September 13, 2010 – the day our first-born daughter, Hanna, turned 4 months old.  What happened that day would forever alter our outlook on life.  

At 1:30 a.m., I hear my wife Bre screaming my name. I ran to Hanna's room to find my wife holding our daughter who was nonresponsive and barely breathing. I remember the fear that overwhelmed me at that moment. When we arrived to the ER, they were able to get Hanna stable enough to life-flight her to Amarillo.  At the hospital in Amarillo, they ran CT scans, chest x-rays, EKG's and EEG's, but no answers.  

It was eventually suggested that we see a neurologist.  But even after that visit, and more tests, there were still no medical answers and we weren't sure what to do or where to go next.  But we did what we knew to do - and that's pray.  Within hours of us praying that prayer, my father called me and said "Why don’t you bring Hanna to Austin? We have a top-notch children's hospital and I'll pay for the moving expenses. Find a job when you get here, it's Austin.  It's a big town, you'll find something." On November 11, 2010, Hanna's 6th month birthday, we packed up the family, and on faith moved to Austin.
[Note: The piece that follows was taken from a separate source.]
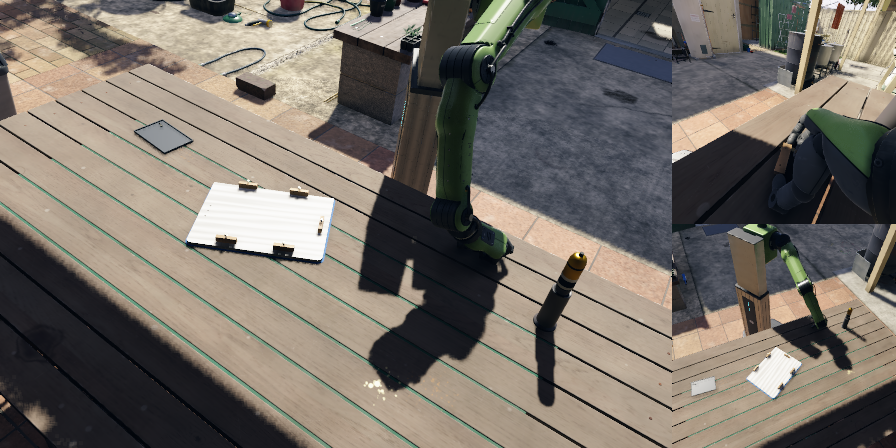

At Hanna's six-month checkup, the pediatrician decided to give Hanna a partial set of vaccinations given the history around her 4 month checkup. We waited to see if Hanna would have a reaction. She did not, so we were released to go home. By 5 o'clock that evening, Hanna was still doing great so we decided to go out and get some groceries. We were almost done shopping when Bre saw Hanna's arm flinch.  Then it happened again. We started making our way to the front of the store when.....I saw my daughter begin to seize. I picked her up out of the shopping cart and made my way outside. Holding Hanna in one arm and my phone in the other as I called 9-1-1. Bre was right beside me calling the pediatrician to inform her of what was going on.  Hanna seized for 45 minutes that day.

The on-call neurologist diagnosed Hanna with idiopathic epilepsy – meaning seizures from an unidentified cause. She told us that most kids have seizures when they are little and grow out of them by the time they are in high school.  Some of our questions from the September episode were being answered, and it was more than likely a seizure.  This is when Hanna was prescribed her first anticonvulsant.  But the medicine did not help, and her situation progressively worsened.  A couple of weeks went by, and Hanna began to have more seizures and more often. She would have multiple seizures in a day. She spent five of the seven days before Christmas in the hospital. She had a seizure opening gifts Christmas morning. She would have another a couple of days later, and then again on New Year's Eve.  After the New Year's seizure, her neurologist placed her on a new anticonvulsant.

Hanna would go a little over a month before her next seizure.  We thought it was from the medication change, and so did her neurologist. He added a 2nd anticonvulsant to her daily medication plan and asked us "Do you want to do genetic testing?"  Without hesitation, we both agreed.

Then came another very significant day in our journey - April 25, 2011 – the date we received Hanna’s genetic test results.  Her neurologist began explaining about the genetic mutation that Hanna had been tested for, the SCN1A gene. His facial expression changed from non-expressive to concerned. That’s when I knew - Hanna tested positive for the genetic mutation.  The neurologist began to tell us how he believes Hanna has Dravet Syndrome. He explained to us the devastating prognosis, and that a child with Dravet is expected between two and four years of age to have a seizure that could cause regression in speech, mobility, and fine motor skills. As any parent would be, we were heart broken for our daughter, but she now needed us to be strong for her. Her neurologist agreed with us that being proactive with therapies could increase her chances of being "above the curve" in case the regression was to come.

Two weeks after receiving the diagnosis, Hanna turned one. She is now four and a half years old. She has been in and out of the hospital several times since her diagnosis. At one point, Hanna was on three anticonvulsants and still having multiple seizures a week. That’s when we started her on the Ketogenic Diet, and also around the same time we saw Dr. Sanjay Gupta's documentary "Weed" on CNN.  We contemplated moving to Colorado just so Hanna could receive CBD oil for treatment of her seizures because Hanna has had serious reactions to the medications she has received. One drug increased her seizure activity. Another drug made her violent and aggressive. And another caused facial edema and hair loss. And the list goes on. She's had to take and currently taking meds and supplements to counter side effects of the anticonvulsant medications. 

Lawmakers of Texas, I urge you to not just consider making CBD oil legal in Texas, but to actually make it legal in Texas to where those that need it can actually receive the treatment they so desperately deserve.

Please, do right by our children… you would if they were yours!

 

Compassionate Access for Epilepsy (CAFE) is a project of the Epilepsy Foundation Texas affiliates.  CAFE Texas brings together Texans and nonprofit organizations that support the therapeutic use of cannabidiol (CBD), a non-psychoactive component of cannabis, to treat epilepsy.